The good news for ESG managers is that their largest client group - the industry funds (the majority of Australia's non-sovereign institutional investors) - will not drop ESG as a theme or increasingly dominant MO because it's central to their member-led purpose-focused ethos. However, they will have to find other ways to 'get the job done“.
History shows these funds expect their fund managers to act in line with their own views and values, should the manager not have already evidenced a propensity to do so. So ESG-led managers, particularly those with a strong stewardship or activist investor bent, may stand to benefit in a roundabout way from the proposed new restrictions on their clients, should those proposals become law (which is highly likely).
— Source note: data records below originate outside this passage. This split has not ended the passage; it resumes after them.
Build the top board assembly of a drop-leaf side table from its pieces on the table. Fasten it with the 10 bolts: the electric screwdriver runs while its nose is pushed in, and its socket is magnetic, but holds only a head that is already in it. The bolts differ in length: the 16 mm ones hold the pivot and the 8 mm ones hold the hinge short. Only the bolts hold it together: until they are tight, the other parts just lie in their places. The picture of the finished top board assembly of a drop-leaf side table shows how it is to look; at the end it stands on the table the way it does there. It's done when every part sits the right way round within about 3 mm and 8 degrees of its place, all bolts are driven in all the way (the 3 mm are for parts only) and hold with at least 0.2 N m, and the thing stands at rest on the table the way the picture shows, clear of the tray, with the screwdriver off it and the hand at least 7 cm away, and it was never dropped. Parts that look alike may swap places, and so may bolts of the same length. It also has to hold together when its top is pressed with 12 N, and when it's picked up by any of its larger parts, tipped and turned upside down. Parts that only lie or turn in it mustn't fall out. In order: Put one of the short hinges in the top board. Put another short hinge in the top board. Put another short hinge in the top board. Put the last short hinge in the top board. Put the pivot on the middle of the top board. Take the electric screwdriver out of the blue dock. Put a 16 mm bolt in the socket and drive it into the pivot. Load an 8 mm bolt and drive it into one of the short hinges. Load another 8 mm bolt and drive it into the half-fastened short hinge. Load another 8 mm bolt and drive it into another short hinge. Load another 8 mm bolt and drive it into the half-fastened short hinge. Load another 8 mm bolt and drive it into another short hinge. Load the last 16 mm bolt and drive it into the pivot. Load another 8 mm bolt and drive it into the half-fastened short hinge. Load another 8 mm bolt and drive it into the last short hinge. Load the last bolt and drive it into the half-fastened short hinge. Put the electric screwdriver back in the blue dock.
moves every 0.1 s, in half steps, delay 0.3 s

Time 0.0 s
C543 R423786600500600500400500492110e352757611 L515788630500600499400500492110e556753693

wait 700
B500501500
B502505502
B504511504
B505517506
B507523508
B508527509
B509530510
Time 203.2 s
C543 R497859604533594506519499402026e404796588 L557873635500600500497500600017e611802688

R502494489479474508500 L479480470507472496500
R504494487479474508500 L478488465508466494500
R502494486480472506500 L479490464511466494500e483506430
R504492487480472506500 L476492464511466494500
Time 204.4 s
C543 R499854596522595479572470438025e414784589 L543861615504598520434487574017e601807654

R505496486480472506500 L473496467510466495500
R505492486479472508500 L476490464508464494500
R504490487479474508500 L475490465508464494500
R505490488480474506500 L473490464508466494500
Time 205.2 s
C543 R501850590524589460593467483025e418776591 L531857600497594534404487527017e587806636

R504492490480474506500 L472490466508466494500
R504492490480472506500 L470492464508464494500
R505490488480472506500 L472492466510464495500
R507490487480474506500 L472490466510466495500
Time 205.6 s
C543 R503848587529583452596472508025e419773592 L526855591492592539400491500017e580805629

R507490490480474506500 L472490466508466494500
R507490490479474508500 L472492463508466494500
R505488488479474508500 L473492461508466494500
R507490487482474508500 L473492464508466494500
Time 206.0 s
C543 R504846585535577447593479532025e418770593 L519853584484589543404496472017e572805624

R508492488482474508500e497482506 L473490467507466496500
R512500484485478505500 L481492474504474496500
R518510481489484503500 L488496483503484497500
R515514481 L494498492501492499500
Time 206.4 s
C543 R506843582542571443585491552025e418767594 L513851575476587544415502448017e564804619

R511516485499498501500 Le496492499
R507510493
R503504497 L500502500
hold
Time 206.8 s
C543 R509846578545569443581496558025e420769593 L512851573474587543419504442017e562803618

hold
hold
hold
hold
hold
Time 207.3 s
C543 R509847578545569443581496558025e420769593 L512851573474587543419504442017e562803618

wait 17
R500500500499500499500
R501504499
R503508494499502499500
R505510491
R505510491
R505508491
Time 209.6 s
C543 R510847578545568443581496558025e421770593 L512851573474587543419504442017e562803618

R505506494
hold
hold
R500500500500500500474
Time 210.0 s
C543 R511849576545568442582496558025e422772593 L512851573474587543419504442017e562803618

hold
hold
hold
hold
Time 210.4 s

The caution is: most fund managers won't want to fall foul of the government of the day in any country, but particularly not one running a “war time effort” or agenda in which opposing views can be cast as anti-“Team Australia”. Support for clients, or action on ESG where it runs counter to government policy, may have to be pursued with care. Or abandoned, at least in public.
The cost-benefit may well be to be “out” on ESG, particularly where it's central to your differentiation and investment process. Our advice is:
- assess the environment, and get advice on the emerging policy and budget landscape of this unusual “COVID-19 budget”
- make well considered choices about public statements, rather than blindly pursue an “ESG is good” narrative.
A smart move for many industry associations, and some individual managers, will simply be to engage elected officials in the major parties – starting with backbenchers - to hear more, seek to understand their agenda, and position your fund accordingly.
Australia is a small country. While decision-makers have long memories, it's also true that many are remarkably accessible. Constructive and well-planned engagement with elected officials, regulators and commentators, often yields valuable information to inform and shape strategy.